If it were not this particular story, then it was another, just as gruesome, just as starkly mystic, just as ancient-dark.
And what could one do with that? Blaine wondered. Where would one find an answer? For the belief — the will to believe — was engrained deeply in the human fiber. Not entirely, either, in the matrix of the present situation, but in the blood and bone of Man clear back to the caves. There was in the soul of Man a certain deadly fascination with all things that were macabre. The situation as it stood had been grasped willingly, almost eagerly, by men for whom the world had become a rather tame and vapid place with no terror in it beyond the brute force terror of atomic weapons and the dread uncertainty of unstable men in power.
It had all begun quite innocently as the people grabbed at the new principles of PK for their entertainment and their enjoyment. Almost overnight the fact of mental power had become a fad that had overwhelmed the world. Night clubs had changed their names, there had been startling fashion trends, new teen-age cants had risen, TV had gone overboard with its horror films, and the presses had poured out billions of volumes dealing with the supernatural. There had been new cults, and older cults had flourished. The ouija board came back after two centuries of hiding in the mists of an earlier age which had played with ghosts for kicks but had given up when it had found that you could not play with the spirit world. You either believed in it or you didn’t and there was no middle ground.
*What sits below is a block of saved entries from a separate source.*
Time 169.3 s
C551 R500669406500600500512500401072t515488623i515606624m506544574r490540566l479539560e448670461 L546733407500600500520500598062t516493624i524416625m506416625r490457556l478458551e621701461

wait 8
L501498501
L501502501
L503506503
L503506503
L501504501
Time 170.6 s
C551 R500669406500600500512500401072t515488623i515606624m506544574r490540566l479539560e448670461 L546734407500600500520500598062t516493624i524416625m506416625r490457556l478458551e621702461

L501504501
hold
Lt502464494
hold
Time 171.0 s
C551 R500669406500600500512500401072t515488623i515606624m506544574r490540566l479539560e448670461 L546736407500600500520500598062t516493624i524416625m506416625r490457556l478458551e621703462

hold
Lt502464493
There had been quacks and there had been earnest men, considerably deluded, who had made names and fortunes from the fad. Manufacturers had turned out carload after carload of novelties and equipment for the pursuance of this new fad, or new hobby, or new study or religion — the specific term would apply in direct proportion to the seriousness with which each individual might consider it.
It all had been wrong, of course — for paranormal kinetics was not supernatural. Nor was it macabre, nor did it deal with ghost or devil or any of the other of the hordes of forgotten things which came charging happily out of the Middle Ages. It was, instead, a new dimension to Man’s abilities — but the enamored people, agog at this new toy, had adopted it wholeheartedly in all misinterpretation.